Мировая революция. Воспоминания - [48]

Шрифт
Интервал

Что касается союзников, то, к сожалению, должно быть признано, что у них не было определенного плана по отношению к России, а также не было единообразного отношения к большевикам. В первое время, вскоре после переворота, союзники были не прочь признать большевиков или по крайней мере вести с ними переговоры. Я знал, что французский посол Нуланс вел переговоры с Троцким (в декабре 1917 г.); американский посол вскоре после этого (в январе 1918 г.) обещал большевикам помощь и формальное признание в случае, если они выступят против немцев. Генерал Табуи в Киеве присоединился ко мне в переговорах с большевиками. Скоро, однако, союзники выступили против большевиков; то, что союзники поддерживали движение против большевиков, я считал за ошибку, особенно когда поддержку получали бесспорные авантюристы, вроде Семенова и ему подобных. На действительную борьбу с большевиками у союзников не было сил, а местные выступления были бесцельны. Лишь осенью 1918 г. пришла мысль послать против большевиков шесть дивизий из салоникской армии; но ни Клемансо, ни Ллойд Джордж не согласились с планом, опасаясь, что солдаты ослушаются и не пойдут.

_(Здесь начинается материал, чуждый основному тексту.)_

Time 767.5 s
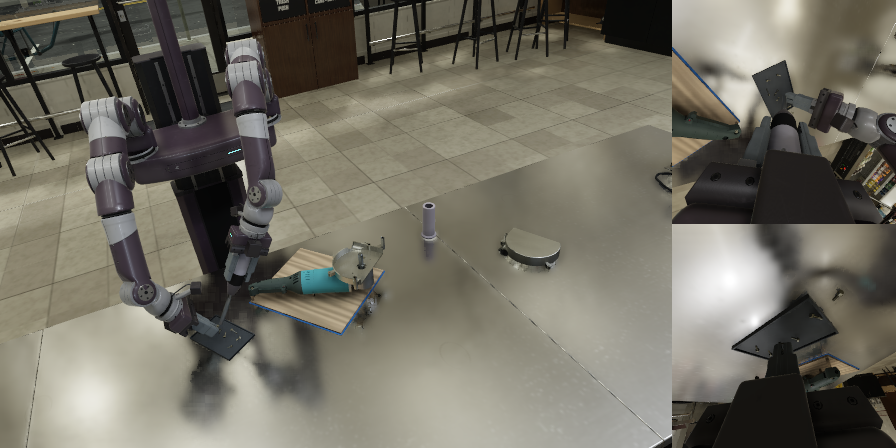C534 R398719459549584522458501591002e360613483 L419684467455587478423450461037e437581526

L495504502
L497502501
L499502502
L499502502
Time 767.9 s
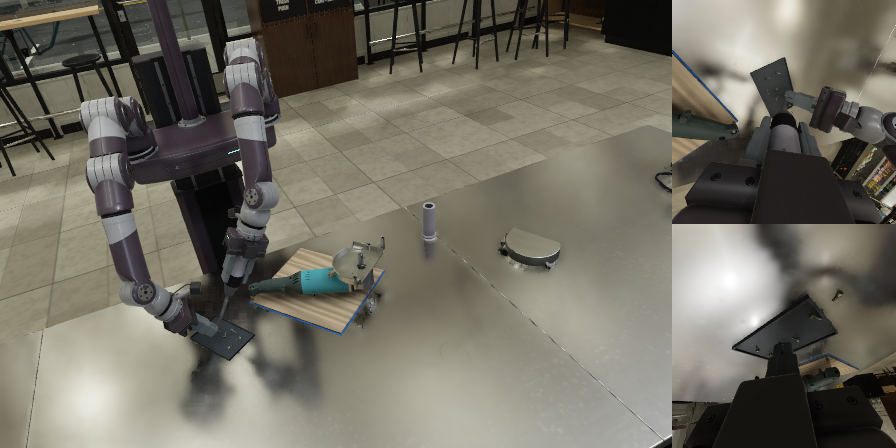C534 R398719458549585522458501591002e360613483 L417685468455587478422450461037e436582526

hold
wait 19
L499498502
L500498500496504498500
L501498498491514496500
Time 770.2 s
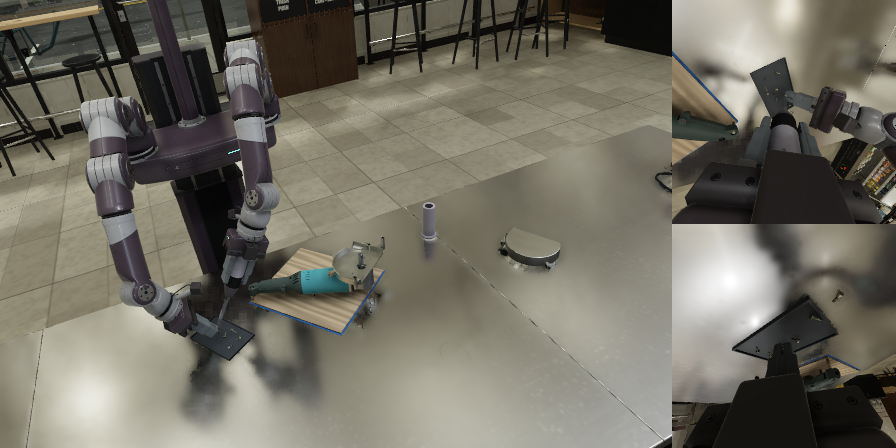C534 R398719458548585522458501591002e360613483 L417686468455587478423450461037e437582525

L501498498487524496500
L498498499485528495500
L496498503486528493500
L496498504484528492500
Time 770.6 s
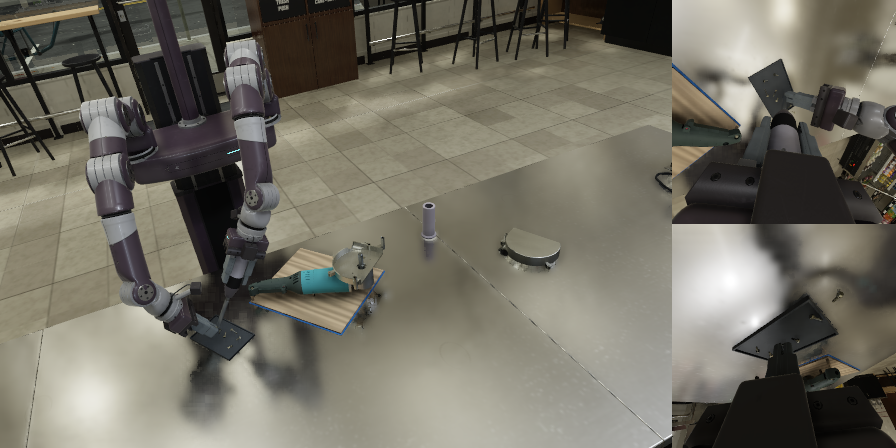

Наше положение по отношению к союзникам было тяжелое. Мы были войском автономным и в то же время частью французской армии; от Франции и от союзников мы зависели и материально. Было решено, что мы получаем заем, который вернет наше государство, но на практике мы в данный момент от них зависели. Но, несмотря на все это, я настоял на своем – мы двинулись в поход во Францию.

Более подробное описание наших отношений к союзникам в России я оставляю д-ру Бенешу в его будущей работе. Ясно лишь одно, что у нас была армия что в России мы были единственной значительной военной и политической организацией и что это придавало нам вес, соображения о нашей армии играли в переговорах о нашем признании значительную роль.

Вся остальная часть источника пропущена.